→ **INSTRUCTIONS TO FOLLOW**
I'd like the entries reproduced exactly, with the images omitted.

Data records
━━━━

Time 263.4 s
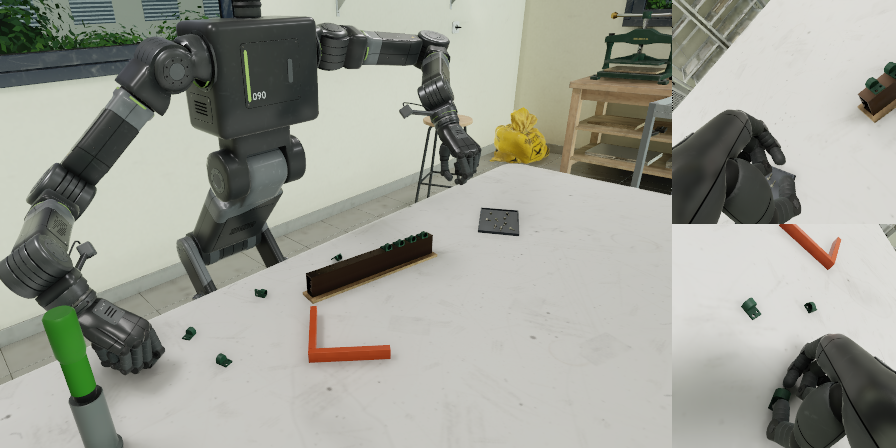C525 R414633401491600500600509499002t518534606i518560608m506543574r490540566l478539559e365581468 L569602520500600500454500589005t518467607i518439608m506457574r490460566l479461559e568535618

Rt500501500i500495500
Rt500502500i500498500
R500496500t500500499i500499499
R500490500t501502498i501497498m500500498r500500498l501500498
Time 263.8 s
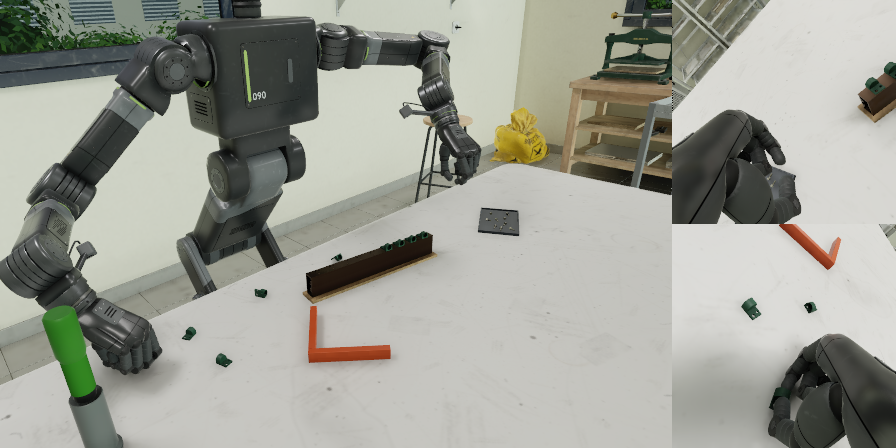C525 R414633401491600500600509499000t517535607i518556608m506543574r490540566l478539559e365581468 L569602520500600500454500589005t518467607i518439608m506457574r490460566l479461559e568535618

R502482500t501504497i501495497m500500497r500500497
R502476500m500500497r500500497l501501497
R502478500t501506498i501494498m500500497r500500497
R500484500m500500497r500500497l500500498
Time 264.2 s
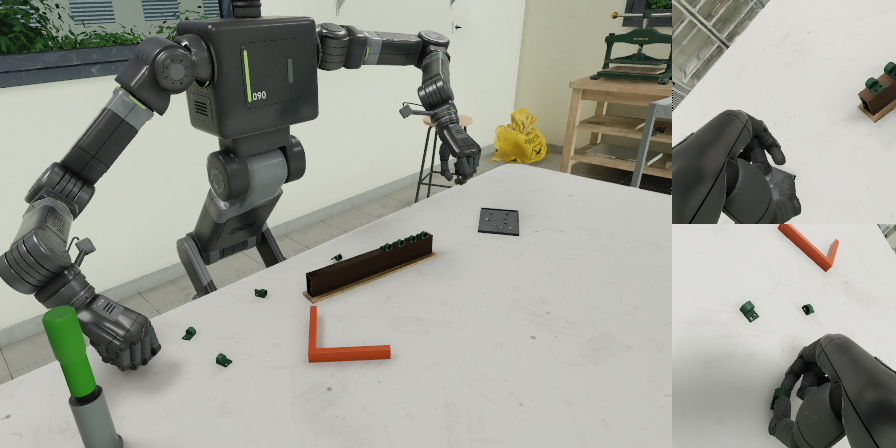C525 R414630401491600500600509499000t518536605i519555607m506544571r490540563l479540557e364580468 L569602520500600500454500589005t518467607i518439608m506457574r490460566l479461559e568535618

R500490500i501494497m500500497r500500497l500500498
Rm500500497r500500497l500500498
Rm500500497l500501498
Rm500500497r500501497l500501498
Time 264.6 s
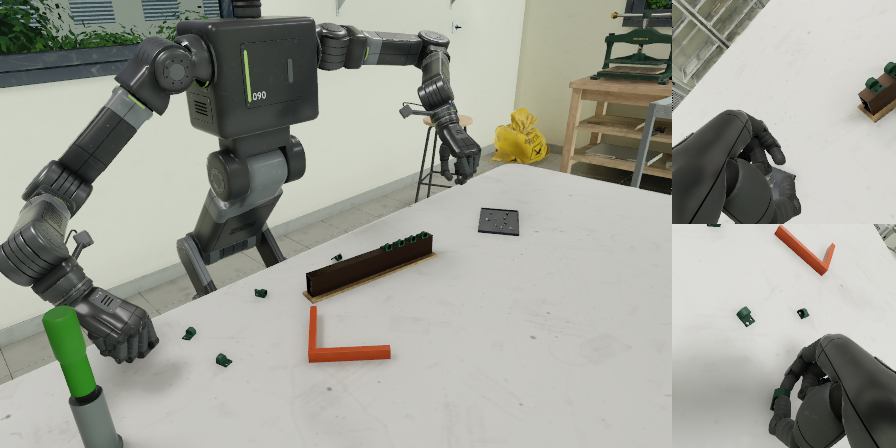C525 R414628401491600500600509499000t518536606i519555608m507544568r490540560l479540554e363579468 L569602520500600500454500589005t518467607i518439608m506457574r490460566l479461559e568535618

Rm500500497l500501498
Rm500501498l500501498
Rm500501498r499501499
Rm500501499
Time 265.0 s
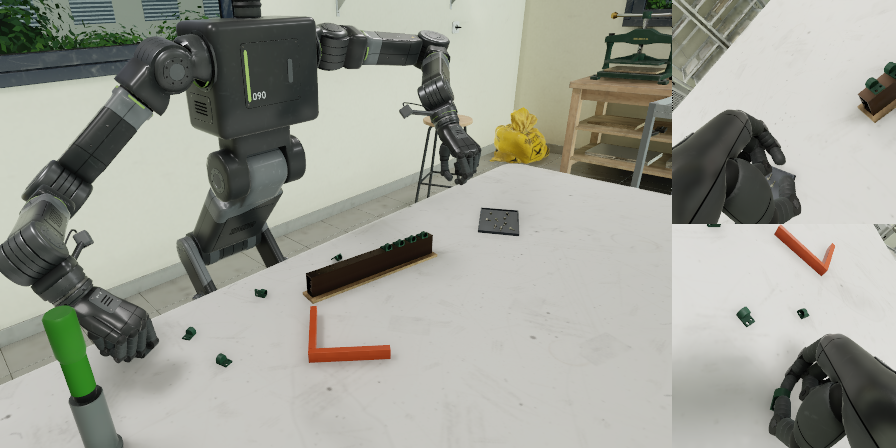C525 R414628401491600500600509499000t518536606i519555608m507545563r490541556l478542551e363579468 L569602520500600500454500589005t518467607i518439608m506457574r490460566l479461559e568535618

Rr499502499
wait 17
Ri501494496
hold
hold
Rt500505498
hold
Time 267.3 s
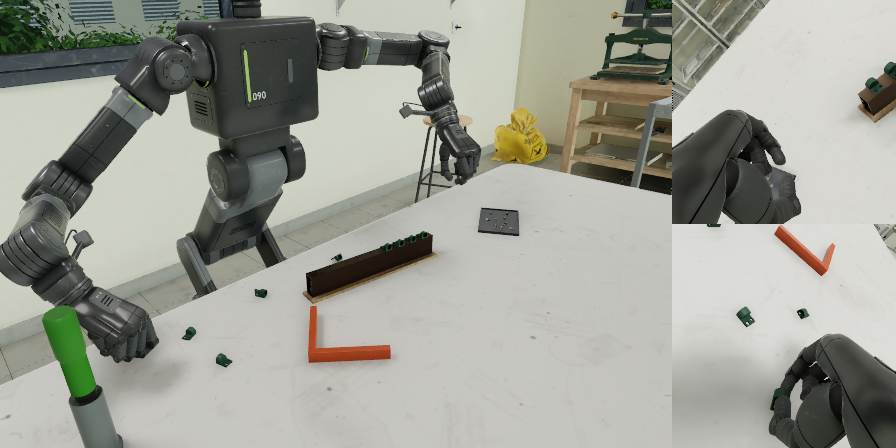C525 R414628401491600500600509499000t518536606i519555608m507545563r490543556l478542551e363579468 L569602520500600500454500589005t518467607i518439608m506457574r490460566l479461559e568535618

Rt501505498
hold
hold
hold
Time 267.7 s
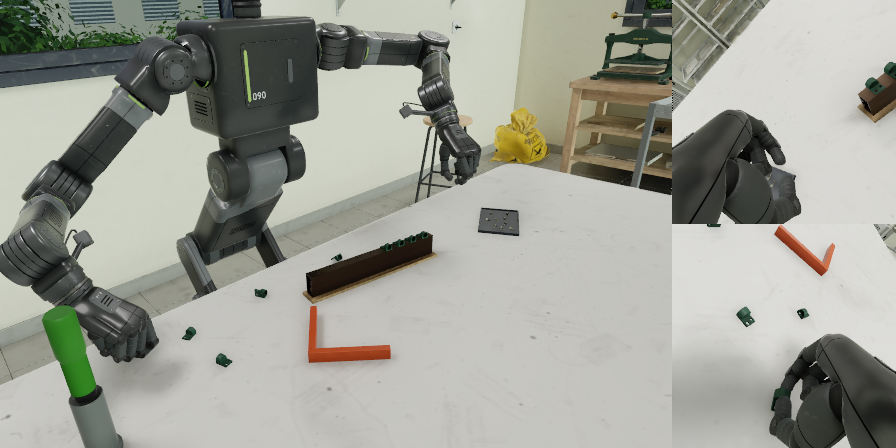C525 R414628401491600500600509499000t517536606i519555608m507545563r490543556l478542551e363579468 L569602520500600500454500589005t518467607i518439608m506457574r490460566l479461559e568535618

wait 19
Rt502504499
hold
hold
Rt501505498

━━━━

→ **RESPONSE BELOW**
Time 263.4 s
C525 R414633401491600500600509499002t518534606i518560608m506543574r490540566l478539559e365581468 L569602520500600500454500589005t518467607i518439608m506457574r490460566l479461559e568535618

Rt500501500i500495500
Rt500502500i500498500
R500496500t500500499i500499499
R500490500t501502498i501497498m500500498r500500498l501500498
Time 263.8 s
C525 R414633401491600500600509499000t517535607i518556608m506543574r490540566l478539559e365581468 L569602520500600500454500589005t518467607i518439608m506457574r490460566l479461559e568535618

R502482500t501504497i501495497m500500497r500500497
R502476500m500500497r500500497l501501497
R502478500t501506498i501494498m500500497r500500497
R500484500m500500497r500500497l500500498
Time 264.2 s
C525 R414630401491600500600509499000t518536605i519555607m506544571r490540563l479540557e364580468 L569602520500600500454500589005t518467607i518439608m506457574r490460566l479461559e568535618

R500490500i501494497m500500497r500500497l500500498
Rm500500497r500500497l500500498
Rm500500497l500501498
Rm500500497r500501497l500501498
Time 264.6 s
C525 R414628401491600500600509499000t518536606i519555608m507544568r490540560l479540554e363579468 L569602520500600500454500589005t518467607i518439608m506457574r490460566l479461559e568535618

Rm500500497l500501498
Rm500501498l500501498
Rm500501498r499501499
Rm500501499
Time 265.0 s
C525 R414628401491600500600509499000t518536606i519555608m507545563r490541556l478542551e363579468 L569602520500600500454500589005t518467607i518439608m506457574r490460566l479461559e568535618

Rr499502499
wait 17
Ri501494496
hold
hold
Rt500505498
hold
Time 267.3 s
C525 R414628401491600500600509499000t518536606i519555608m507545563r490543556l478542551e363579468 L569602520500600500454500589005t518467607i518439608m506457574r490460566l479461559e568535618

Rt501505498
hold
hold
hold
Time 267.7 s
C525 R414628401491600500600509499000t517536606i519555608m507545563r490543556l478542551e363579468 L569602520500600500454500589005t518467607i518439608m506457574r490460566l479461559e568535618

wait 19
Rt502504499
hold
hold
Rt501505498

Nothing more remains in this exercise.